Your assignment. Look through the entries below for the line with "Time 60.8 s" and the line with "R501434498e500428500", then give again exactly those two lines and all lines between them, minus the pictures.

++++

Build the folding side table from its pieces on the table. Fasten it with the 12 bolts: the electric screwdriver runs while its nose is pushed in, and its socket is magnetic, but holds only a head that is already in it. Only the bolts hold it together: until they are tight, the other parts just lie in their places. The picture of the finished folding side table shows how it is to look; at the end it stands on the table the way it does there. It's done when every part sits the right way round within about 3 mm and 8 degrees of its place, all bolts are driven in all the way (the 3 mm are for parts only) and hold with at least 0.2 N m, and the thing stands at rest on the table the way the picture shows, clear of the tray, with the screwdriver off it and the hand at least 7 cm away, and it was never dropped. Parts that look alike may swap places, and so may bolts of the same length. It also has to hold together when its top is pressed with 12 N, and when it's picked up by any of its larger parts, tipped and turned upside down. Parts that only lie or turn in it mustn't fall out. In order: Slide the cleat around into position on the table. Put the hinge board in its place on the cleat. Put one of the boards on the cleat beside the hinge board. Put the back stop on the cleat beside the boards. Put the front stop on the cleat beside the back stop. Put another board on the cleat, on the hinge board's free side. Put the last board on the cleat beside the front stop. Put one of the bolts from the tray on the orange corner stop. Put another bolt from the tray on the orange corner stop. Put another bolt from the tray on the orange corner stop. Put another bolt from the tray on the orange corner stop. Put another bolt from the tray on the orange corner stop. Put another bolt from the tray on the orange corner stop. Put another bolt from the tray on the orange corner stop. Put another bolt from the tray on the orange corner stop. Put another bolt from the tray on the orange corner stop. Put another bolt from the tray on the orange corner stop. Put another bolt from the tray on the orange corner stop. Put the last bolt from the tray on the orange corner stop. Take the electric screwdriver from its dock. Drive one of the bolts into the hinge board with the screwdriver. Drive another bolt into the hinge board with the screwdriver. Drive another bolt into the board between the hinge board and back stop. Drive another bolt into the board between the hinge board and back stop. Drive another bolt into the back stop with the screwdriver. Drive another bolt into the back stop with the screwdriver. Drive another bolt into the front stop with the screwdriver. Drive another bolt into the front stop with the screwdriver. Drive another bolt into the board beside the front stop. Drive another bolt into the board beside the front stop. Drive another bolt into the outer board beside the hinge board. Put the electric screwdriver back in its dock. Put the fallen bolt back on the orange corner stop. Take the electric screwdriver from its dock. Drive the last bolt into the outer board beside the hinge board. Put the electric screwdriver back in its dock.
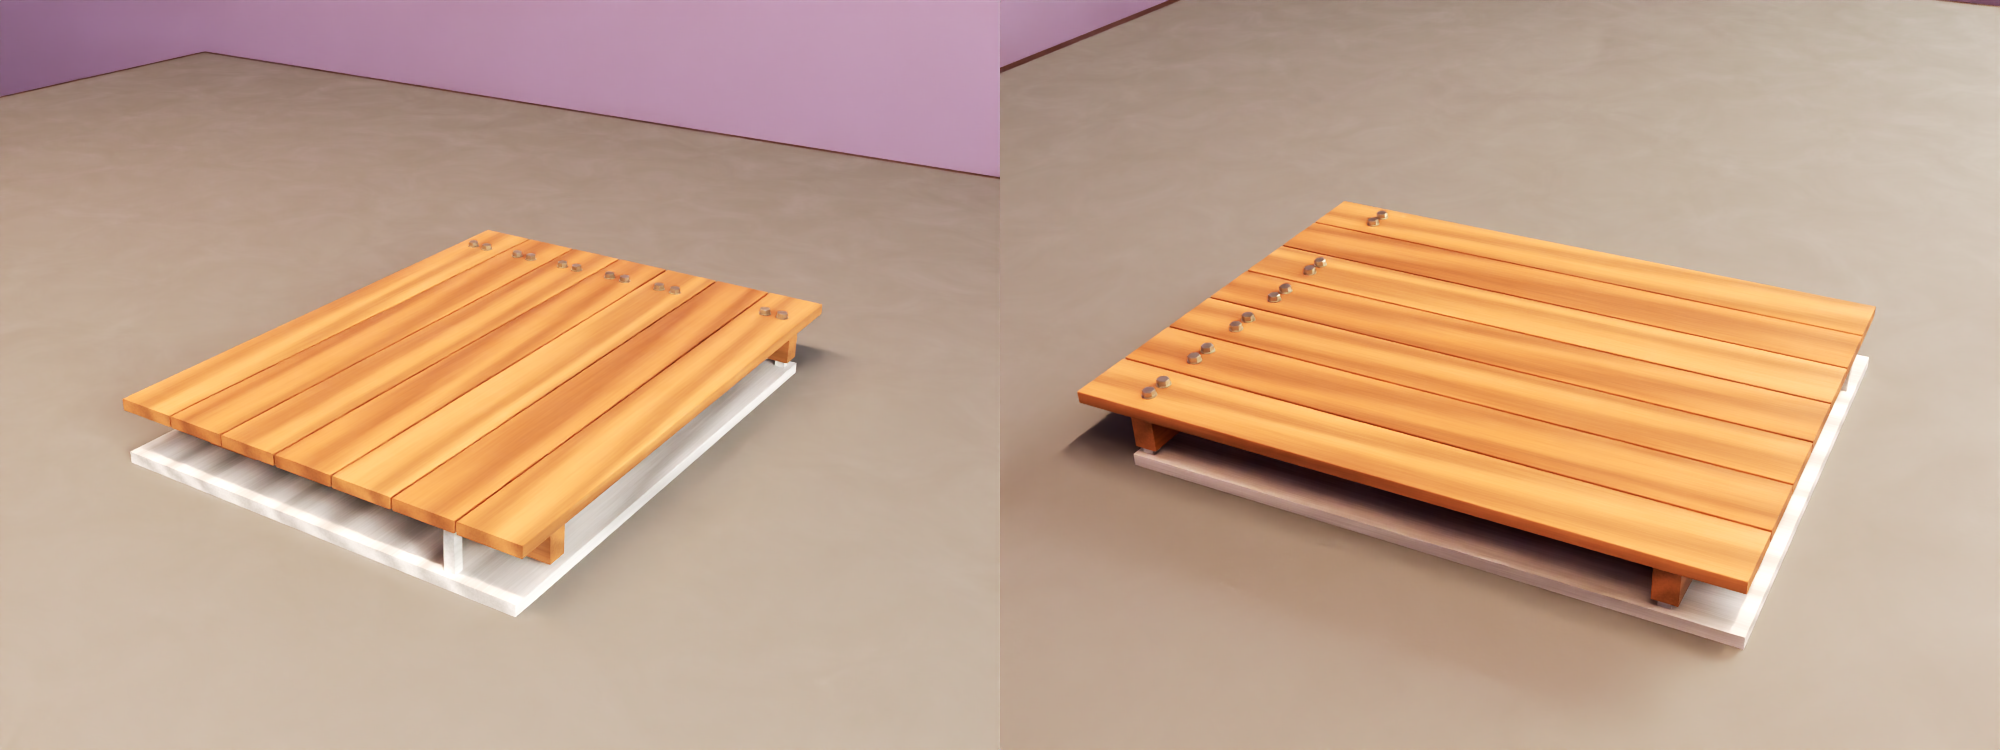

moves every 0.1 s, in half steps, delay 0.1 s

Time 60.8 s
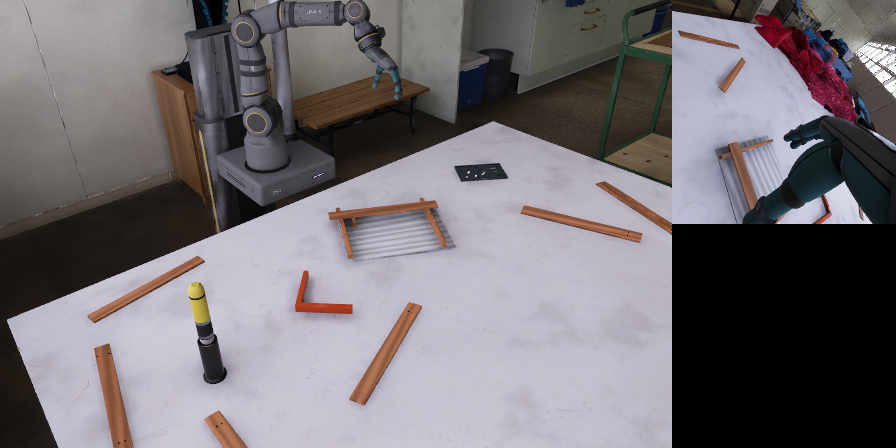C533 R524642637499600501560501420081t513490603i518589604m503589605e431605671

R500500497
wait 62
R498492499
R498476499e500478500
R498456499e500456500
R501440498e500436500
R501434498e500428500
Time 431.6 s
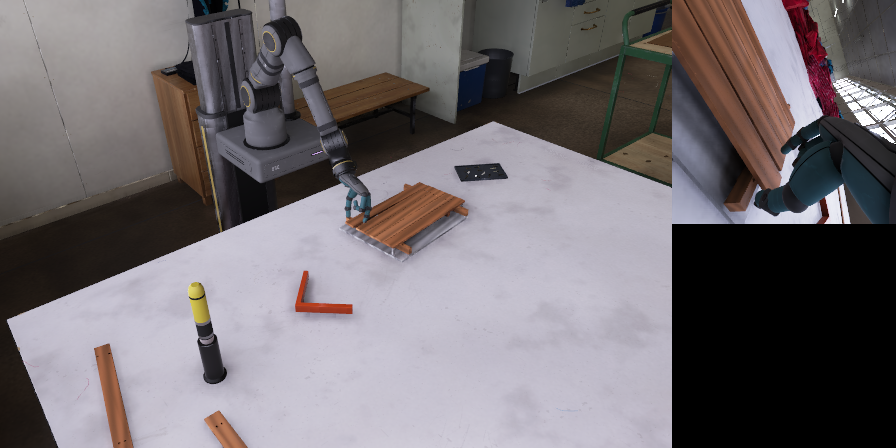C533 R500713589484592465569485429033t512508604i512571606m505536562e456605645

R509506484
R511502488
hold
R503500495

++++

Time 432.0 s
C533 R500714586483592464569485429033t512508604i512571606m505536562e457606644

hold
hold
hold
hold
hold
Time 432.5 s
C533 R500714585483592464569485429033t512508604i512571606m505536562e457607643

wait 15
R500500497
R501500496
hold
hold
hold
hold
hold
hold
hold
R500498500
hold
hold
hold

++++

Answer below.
Time 60.8 s
C533 R524642637499600501560501420081t513490603i518589604m503589605e431605671

R500500497
wait 62
R498492499
R498476499e500478500
R498456499e500456500
R501440498e500436500
R501434498e500428500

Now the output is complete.